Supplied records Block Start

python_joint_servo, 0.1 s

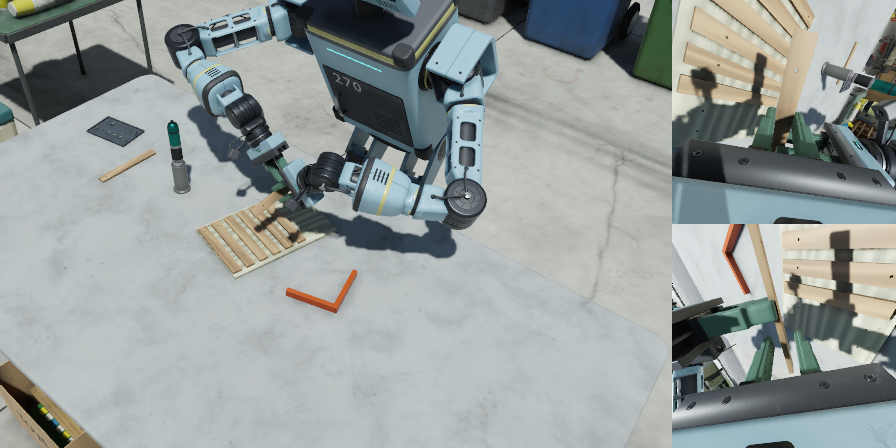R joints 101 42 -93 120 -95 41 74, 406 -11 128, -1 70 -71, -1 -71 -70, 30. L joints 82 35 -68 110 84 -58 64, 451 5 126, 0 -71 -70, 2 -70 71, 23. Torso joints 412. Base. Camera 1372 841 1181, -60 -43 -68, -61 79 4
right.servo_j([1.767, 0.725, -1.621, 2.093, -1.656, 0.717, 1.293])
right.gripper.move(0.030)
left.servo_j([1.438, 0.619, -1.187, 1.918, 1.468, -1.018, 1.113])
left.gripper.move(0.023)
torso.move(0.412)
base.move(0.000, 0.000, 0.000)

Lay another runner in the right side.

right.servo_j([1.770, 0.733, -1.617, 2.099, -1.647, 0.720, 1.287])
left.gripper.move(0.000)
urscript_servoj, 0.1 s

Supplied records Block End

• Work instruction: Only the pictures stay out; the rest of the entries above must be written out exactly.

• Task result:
python_joint_servo, 0.1 s

R joints 101 42 -93 120 -95 41 74, 406 -11 128, -1 70 -71, -1 -71 -70, 30. L joints 82 35 -68 110 84 -58 64, 451 5 126, 0 -71 -70, 2 -70 71, 23. Torso joints 412. Base. Camera 1372 841 1181, -60 -43 -68, -61 79 4
right.servo_j([1.767, 0.725, -1.621, 2.093, -1.656, 0.717, 1.293])
right.gripper.move(0.030)
left.servo_j([1.438, 0.619, -1.187, 1.918, 1.468, -1.018, 1.113])
left.gripper.move(0.023)
torso.move(0.412)
base.move(0.000, 0.000, 0.000)

Lay another runner in the right side.

right.servo_j([1.770, 0.733, -1.617, 2.099, -1.647, 0.720, 1.287])
left.gripper.move(0.000)
urscript_servoj, 0.1 s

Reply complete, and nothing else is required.